Investors have a greater need for insight, transparency and control, he explained. “That’s what “we” have in everyday life too. So why not about our investments?”

Singhal is head of product management at the company which has actually been in this capacity for only two years. Risk manager Axioma, German market index DAX and index builder STOXX came together in 2019. Qontigo was to be the answer to the increasingly intensive use of indices, helped by the growing market share of “passive investing” and the need of investors to be able to make active choices in the process, such as exclusion and positive selection.

Thanks to evolved techniques, this is now possible, explained Singhal. “Indices are no longer just parameters that can measure the market, they are now able to replicate various forms of factor strategies, ESG and sustainable market solutions.”

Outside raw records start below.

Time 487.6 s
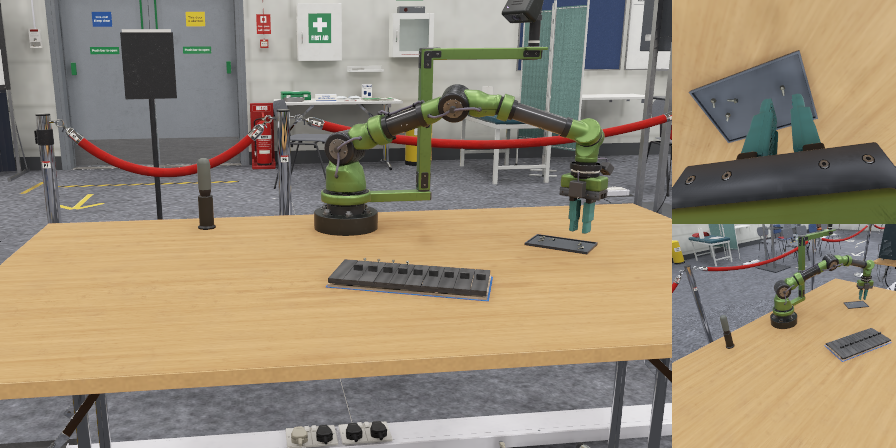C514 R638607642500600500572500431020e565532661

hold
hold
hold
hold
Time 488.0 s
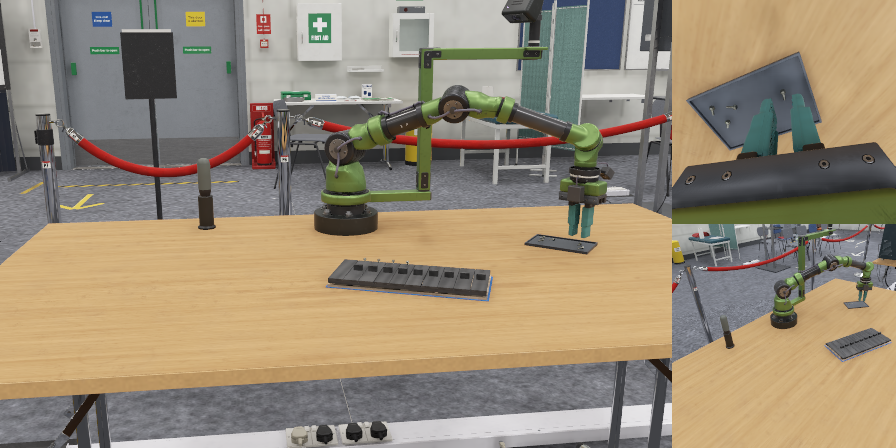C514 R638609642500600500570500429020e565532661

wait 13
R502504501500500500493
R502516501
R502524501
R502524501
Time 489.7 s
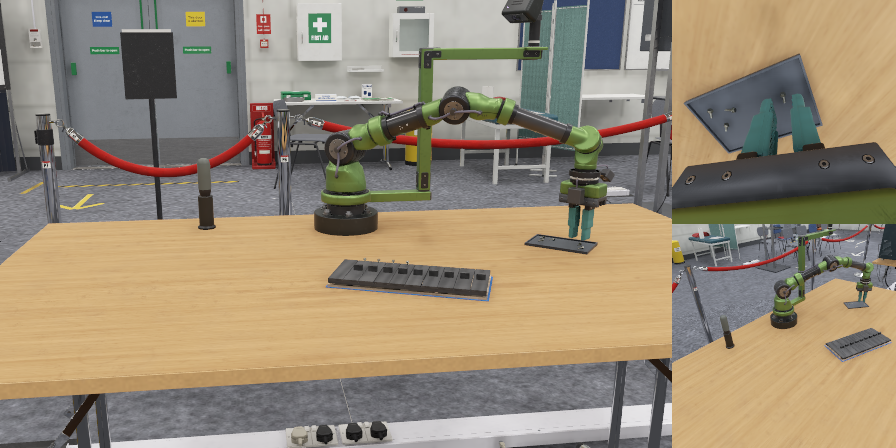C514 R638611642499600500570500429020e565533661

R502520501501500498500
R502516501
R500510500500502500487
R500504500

Through the addition of Axioma’s risk models and portfolio optimisation, Qontigo can then build indices that capture a specific investment objective, Singhal said. “Systematic, transparent, rules-based indices.”

Shaving

Roughly speaking, the construction of such an index starts broadly, like the STOXX Global 1800, after which companies are shaved off based on an investor’s investment objective. 

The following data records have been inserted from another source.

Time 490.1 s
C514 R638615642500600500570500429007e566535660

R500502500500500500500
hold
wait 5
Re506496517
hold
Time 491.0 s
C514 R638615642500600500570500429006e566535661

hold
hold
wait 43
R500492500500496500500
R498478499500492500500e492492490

“But that is a very general approach,” said Singhal. “We also use a lot of portfolio construction techniques. For example, if an investor wants a momentum strategy, we use the risk factor model that calibrates the exposure to that factor to a broad index. But also consider the tracking error. One client wants to minimise tracking error, so we force the index to do the same. Another client has different investment objectives.”

At the end of the day, the index is based specifically on the client, but Singhal emphasised that it is still a broad index that covers a large part of the market. “We also carry out a liquidity analysis, because we want to ensure that we meet the liquidity based on the investment objective”.

BlackRock and APG

One example of such a customised index is the series the German company has built for APG, in cooperation with BlackRock: the iSTOXX APG World Responsible Investment Indices. These five indices match the ESG profile drawn up by APG. BlackRock then implements, buys and sells the appropriate shares.

APG is not alone in its demand for a targeted sustainability index. ESG, climate, SDGs: three frequently mentioned topics that clients come to Qontigo with. In the meantime, the provider has built so many index families that existing indices already suffice for most questions, according to Singhal. “From market benchmarks to factor and ESG indices. Especially for the larger institutions, customisation or adaptation is sometimes necessary.”